What not to do? Try to mask or cover the publication hole with a cringe-worthy credential. Such as,

~ My grandson really loved this story. (Is your grandson an editor/agent? If not, who cares if he likes it your story. He’s your grandson; you probably gave him cookies while reading the story, so of course he loved it!)

~ I’ve been writing stories since I was five years old. (Okay. That’s nice. Except this is not the Welcome page of your blog.)

~ This is my first submission ever, and an acceptance from you will set me on the path of a  successful writing career. (Wait a minute. Your career path is based on this one submission that I hold in my hand? So if I reject it and you feel like a failure, it’s my fault?)
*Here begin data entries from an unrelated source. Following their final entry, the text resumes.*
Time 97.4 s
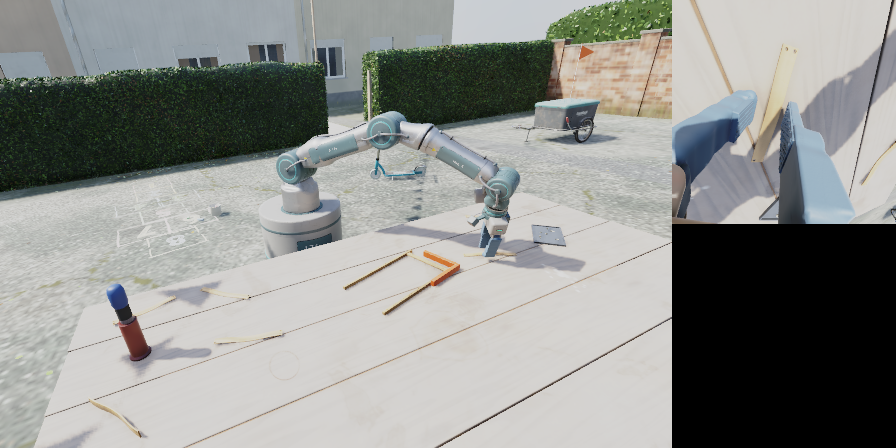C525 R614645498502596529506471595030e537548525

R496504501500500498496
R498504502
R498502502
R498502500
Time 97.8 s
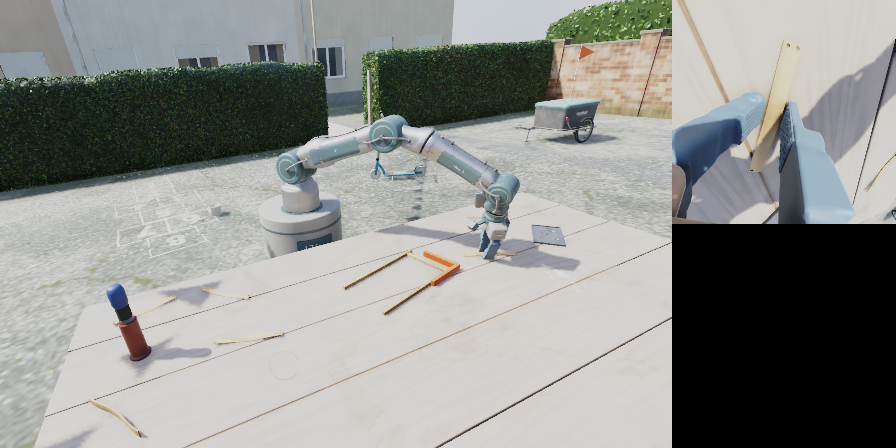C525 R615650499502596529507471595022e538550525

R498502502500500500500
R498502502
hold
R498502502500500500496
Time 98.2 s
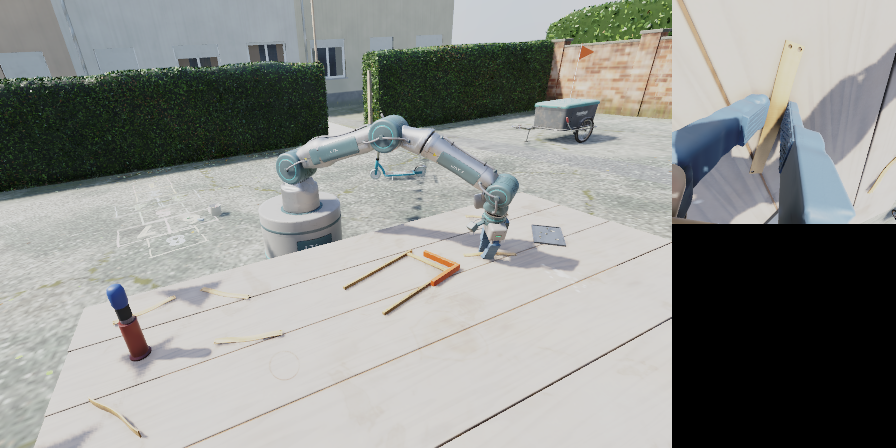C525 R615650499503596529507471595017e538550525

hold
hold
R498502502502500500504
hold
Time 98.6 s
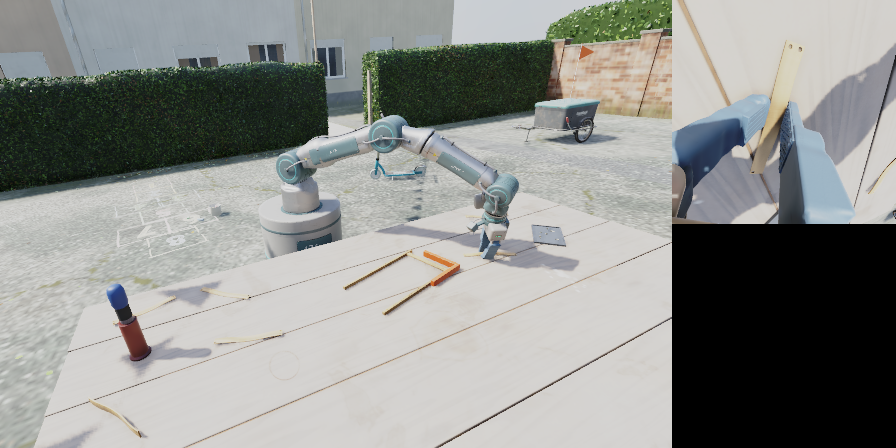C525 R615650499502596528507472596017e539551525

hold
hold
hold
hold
~ I have a stack of rejections so I hope this is the one to break my unlucky streak! (Please don’t tell this to anyone. You do not want to be Sad Sack, the Writer.)

A query or application is a business proposition. Consider it like a job application. Do you include on your job application “I’ve never held a job before”? No. You leave that part of it blank. The person reading it will figure it out.

This is what a paragraph with no writing credentials may look like:

~ I became interested in beekeeping while working on a honey farm. This story grew out of those experiences.

~ I am a member of Sisters in Crime and a monthly critique group.

~ This is my first submission to Printer’s Ink Quarterly. I appreciate your consideration.

Some things are simple. If you keep it so, you can’t mess it up.